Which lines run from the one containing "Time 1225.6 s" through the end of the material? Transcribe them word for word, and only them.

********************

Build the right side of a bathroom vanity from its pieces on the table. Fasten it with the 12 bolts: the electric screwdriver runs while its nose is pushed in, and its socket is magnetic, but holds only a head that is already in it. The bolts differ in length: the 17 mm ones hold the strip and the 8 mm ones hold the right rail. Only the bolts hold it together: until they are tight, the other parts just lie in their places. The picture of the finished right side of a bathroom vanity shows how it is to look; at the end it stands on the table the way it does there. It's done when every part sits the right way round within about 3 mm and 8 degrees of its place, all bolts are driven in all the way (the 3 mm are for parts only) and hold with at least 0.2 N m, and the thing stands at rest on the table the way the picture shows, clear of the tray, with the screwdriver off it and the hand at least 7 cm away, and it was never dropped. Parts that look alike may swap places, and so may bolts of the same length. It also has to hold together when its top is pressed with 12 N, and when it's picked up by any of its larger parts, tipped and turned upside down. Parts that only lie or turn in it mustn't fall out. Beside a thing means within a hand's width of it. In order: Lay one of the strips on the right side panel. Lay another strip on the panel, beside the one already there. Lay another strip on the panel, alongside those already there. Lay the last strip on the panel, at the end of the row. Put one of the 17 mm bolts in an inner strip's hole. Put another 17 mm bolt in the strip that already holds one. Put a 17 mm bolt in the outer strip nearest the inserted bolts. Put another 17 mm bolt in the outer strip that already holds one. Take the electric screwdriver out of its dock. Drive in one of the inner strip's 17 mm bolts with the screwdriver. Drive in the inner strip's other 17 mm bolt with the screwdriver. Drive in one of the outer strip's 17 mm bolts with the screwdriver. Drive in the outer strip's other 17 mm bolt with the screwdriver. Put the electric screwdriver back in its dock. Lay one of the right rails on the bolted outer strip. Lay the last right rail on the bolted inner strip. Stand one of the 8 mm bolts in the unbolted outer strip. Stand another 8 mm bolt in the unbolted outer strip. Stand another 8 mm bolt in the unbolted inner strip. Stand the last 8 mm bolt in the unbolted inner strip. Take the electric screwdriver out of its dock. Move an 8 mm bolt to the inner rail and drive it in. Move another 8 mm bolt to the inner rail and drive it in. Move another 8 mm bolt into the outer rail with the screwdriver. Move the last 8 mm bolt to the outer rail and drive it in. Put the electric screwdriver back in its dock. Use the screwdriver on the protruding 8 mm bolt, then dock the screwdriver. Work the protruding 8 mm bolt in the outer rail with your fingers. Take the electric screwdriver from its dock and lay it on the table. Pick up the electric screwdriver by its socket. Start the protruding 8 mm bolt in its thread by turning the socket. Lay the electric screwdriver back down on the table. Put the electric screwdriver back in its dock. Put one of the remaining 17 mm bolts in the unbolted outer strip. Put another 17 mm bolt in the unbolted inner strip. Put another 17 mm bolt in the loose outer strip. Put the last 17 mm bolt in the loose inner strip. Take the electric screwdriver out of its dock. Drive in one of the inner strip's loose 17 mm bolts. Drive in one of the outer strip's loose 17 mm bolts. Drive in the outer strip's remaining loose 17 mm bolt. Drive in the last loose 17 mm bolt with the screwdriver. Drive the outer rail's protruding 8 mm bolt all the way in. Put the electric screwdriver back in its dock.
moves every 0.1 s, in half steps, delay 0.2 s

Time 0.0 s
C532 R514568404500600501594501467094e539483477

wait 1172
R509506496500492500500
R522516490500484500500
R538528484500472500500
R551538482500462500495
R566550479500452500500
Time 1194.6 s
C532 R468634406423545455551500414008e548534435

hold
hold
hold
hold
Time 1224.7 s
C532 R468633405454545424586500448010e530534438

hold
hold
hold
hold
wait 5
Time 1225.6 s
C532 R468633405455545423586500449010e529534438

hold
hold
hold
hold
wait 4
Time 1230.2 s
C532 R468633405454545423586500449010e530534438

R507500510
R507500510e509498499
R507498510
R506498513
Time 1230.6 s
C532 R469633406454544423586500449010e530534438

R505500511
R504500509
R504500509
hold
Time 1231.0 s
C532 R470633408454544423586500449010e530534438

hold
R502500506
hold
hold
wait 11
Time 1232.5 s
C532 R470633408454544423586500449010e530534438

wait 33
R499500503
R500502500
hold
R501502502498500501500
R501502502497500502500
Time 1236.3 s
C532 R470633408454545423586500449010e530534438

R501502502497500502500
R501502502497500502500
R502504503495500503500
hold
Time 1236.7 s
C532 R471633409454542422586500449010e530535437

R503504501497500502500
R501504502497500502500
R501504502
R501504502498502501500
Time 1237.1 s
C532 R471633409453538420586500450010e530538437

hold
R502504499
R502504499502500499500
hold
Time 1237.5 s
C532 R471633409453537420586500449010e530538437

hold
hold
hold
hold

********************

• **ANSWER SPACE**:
Time 1225.6 s
C532 R468633405455545423586500449010e529534438

hold
hold
hold
hold
wait 4
Time 1230.2 s
C532 R468633405454545423586500449010e530534438

R507500510
R507500510e509498499
R507498510
R506498513
Time 1230.6 s
C532 R469633406454544423586500449010e530534438

R505500511
R504500509
R504500509
hold
Time 1231.0 s
C532 R470633408454544423586500449010e530534438

hold
R502500506
hold
hold
wait 11
Time 1232.5 s
C532 R470633408454544423586500449010e530534438

wait 33
R499500503
R500502500
hold
R501502502498500501500
R501502502497500502500
Time 1236.3 s
C532 R470633408454545423586500449010e530534438

R501502502497500502500
R501502502497500502500
R502504503495500503500
hold
Time 1236.7 s
C532 R471633409454542422586500449010e530535437

R503504501497500502500
R501504502497500502500
R501504502
R501504502498502501500
Time 1237.1 s
C532 R471633409453538420586500450010e530538437

hold
R502504499
R502504499502500499500
hold
Time 1237.5 s
C532 R471633409453537420586500449010e530538437

hold
hold
hold
hold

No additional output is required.